ページ

2014年2月3日月曜日

「ピロリ除菌をしてしまえば胃がん健診はいらない」はマチガイ



ピロリ除菌さえしてしまえば、胃癌の定期健診は受けなくていいわけではありません。

ピロリ除菌は胃がんの発生リスクを下げることはできますが、胃癌を完全に予防するものではありません。したがって、ピロリ除菌に成功したとしても定期的に胃癌検診を受ける必要があります。

除菌に失敗した場合は、自費を払って胃がんリスクがゼロにはならない除菌をする価値が有るかどうか、よく考える必要があります。

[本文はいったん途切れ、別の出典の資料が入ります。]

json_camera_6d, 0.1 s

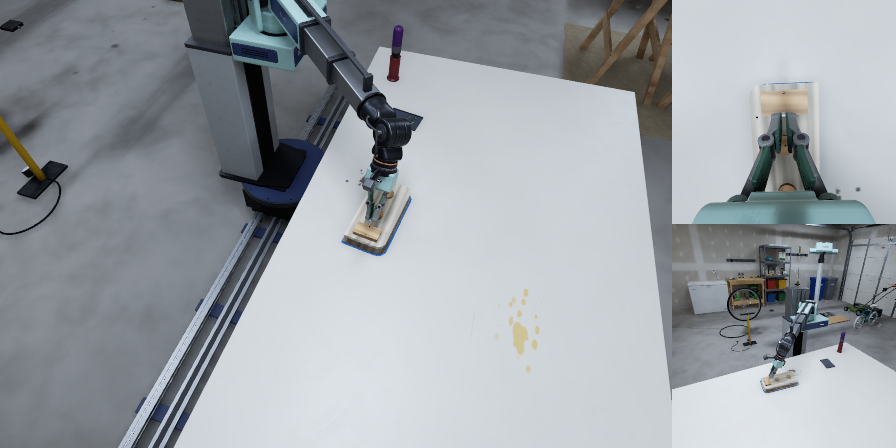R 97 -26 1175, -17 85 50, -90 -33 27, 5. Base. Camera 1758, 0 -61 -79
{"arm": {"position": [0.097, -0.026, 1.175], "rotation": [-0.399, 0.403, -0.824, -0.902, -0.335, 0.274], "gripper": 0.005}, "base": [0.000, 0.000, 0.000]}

また、除菌するにあたって上記の事実をきちんと説明してくれるお医者さんかどうか見極める必要があると思います。


ピロリ除菌薬の注意点

ピロリ菌の除菌療法には、抗菌薬2種類とプロトンポンプインヒビター1種類を組み合わせた3剤併用療法が用いられています。これは副作用の少ない薬剤が組み合わされています。しかし、抗菌薬がピロリ菌のみならず善玉腸内細菌を殺してしまい、その結果として下痢や軟便を起こしてしまうことがあります。また、非常にまれな例ですが、菌交代症を原因とした偽膜性大腸炎が起きることがあります。その他の副作用に味覚異常や発疹などが報告されています。

Miwa H, et al.(1999)Impact of rabeprazole, a new proton pump inhibitor, in triple therapy for Helicobacter pylori infection—comparison with omeprazole and lansoprazole. Alimentary Pharmacology & Therapeutics, Vol. 13,(6), p.741–746
http://onlinelibrary.wiley.com/doi/10.1046/j.1365-2036.1999.00526.x/pdf


ピロリ除菌後の注意点

ピロリ菌が胃の中にいると胃酸が薄められてしまっています。胃酸を濃くしようと身体はがんばって胃酸を出します。その状態でピロリ菌がいなくなってしまうとどうなるか、想像できますでしょうか。胃酸を薄めていたピロリ菌がいなくなってしまうことで胃の中の胃酸の量が増えすぎてしまい逆流性食道炎を起こすことがあります。除菌したはずなのに胸焼けや胃痛がする人はこのパターンが多いです。

また、除菌が成功して胃が元気になると食欲が出てくる方がいらっしゃいます。食べられることはよいことですが、体重が増えすぎるのはあまり良くありません。

除菌のアフターフォローも非常に重要なのです。